Football: Sighs at the Bernabéu
This is how Madrid-Betis looked at the Bernabéu on Sunday, organized with a new premise: Barcelona’s previous match, which they won 7-0 and have now won four out of four. Madrid had not looked to the sides for some time and they have been dealt the wrong moment, with their stars learning to mix things up and their fans over-interpreting glances and greetings in training in search of conversation topics.
Madrid did not disappoint in a bad way: they played the first half with the curtain of the show on the ground, unable to move on the red carpet that they believed was grass: too many spotlights for them not to dazzle. And too much urgency to show how good each one is. All this translates into anxiety, the greatest mortal sin of an elite team condemned to play at the height of its expectations, not to mention win. The dynamite of the attack lacks the fuse of the midfield, the blowtorch that intelligently ignites the offense. The forwards do not help, many and elusive, often lone wolves. And Madrid tends to suffocate itself by giving passes in the three quarters without lights or gaps, unintentionally creating a noose that takes away the breath from the ball until it becomes a useless weapon whose only value is that it is stolen to launch a counterattack.

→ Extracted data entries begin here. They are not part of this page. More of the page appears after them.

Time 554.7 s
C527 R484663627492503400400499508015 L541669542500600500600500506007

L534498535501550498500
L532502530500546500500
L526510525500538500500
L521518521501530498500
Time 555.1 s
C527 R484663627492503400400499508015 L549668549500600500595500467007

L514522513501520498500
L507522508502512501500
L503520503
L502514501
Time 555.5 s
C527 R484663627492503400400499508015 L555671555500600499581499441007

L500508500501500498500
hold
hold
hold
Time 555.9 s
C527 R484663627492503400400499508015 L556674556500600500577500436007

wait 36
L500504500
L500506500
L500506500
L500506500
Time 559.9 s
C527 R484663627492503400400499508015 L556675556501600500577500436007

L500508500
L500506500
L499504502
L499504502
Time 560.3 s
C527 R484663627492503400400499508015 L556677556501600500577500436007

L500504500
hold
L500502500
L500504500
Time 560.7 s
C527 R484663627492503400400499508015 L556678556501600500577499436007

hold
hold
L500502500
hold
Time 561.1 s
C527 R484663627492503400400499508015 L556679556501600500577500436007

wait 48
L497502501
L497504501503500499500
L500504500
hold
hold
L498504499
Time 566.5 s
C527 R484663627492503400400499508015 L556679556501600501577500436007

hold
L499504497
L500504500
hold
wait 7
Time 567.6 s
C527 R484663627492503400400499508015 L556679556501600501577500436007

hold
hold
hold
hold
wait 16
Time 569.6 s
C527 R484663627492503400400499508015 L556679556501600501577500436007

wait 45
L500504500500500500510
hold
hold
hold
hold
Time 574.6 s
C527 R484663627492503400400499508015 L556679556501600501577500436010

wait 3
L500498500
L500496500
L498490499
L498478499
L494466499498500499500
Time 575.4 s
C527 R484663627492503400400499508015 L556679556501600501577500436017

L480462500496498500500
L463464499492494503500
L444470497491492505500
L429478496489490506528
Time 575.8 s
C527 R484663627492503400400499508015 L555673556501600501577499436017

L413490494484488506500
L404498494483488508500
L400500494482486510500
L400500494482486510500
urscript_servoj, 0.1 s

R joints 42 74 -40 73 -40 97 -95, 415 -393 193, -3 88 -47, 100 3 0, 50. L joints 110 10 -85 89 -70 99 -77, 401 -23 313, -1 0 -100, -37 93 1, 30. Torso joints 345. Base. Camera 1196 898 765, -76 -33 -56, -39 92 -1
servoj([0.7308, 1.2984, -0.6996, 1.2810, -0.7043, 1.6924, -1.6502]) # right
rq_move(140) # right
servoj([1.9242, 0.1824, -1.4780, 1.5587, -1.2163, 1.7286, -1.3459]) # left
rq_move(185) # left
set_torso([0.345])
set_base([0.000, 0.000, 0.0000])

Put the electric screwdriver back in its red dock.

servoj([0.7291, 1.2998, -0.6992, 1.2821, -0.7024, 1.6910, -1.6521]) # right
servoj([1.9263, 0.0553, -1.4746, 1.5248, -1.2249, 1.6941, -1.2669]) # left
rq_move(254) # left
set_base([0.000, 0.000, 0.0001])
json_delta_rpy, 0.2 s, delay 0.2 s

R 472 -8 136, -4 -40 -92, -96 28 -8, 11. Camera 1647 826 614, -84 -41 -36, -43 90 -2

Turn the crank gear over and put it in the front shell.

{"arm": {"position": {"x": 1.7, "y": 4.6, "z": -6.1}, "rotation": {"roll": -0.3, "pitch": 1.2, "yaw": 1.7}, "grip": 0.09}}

An agonising situation aggravated by the bad luck of their forwards, who have started the League blinded against the same wall in Russia that Luis García Berlanga, threatened in the Blue Division, protected during the Second World War saying that he feared Dracula more than the Red Army. Someone in Madrid said, the summer when Mbappé did not come, that they would miss him as one misses a cluster bomb. And at the worst, Valverde appeared to leave a touch in the area that left the Frenchman alone, resolving like a goal functionary: without the showiness of the previous day’s backheel, without the brilliance of Youtube; the goal as it is, an apparently simple execution that ends with the ball in. Like writing and acting, making it easy is the most difficult thing.
And Madrid took the lead to catch the essential breath of fresh air. The interwar period is coming, in which Madrid needs therapy more than play, speed of mind more than ball speed, and to shake off the complexes of being a favorite to assume the role with the naturalness with which it goes out to play in Europe. There is an accomplice that can become an enemy if not used well, and that is time. The fun will be who handles it best.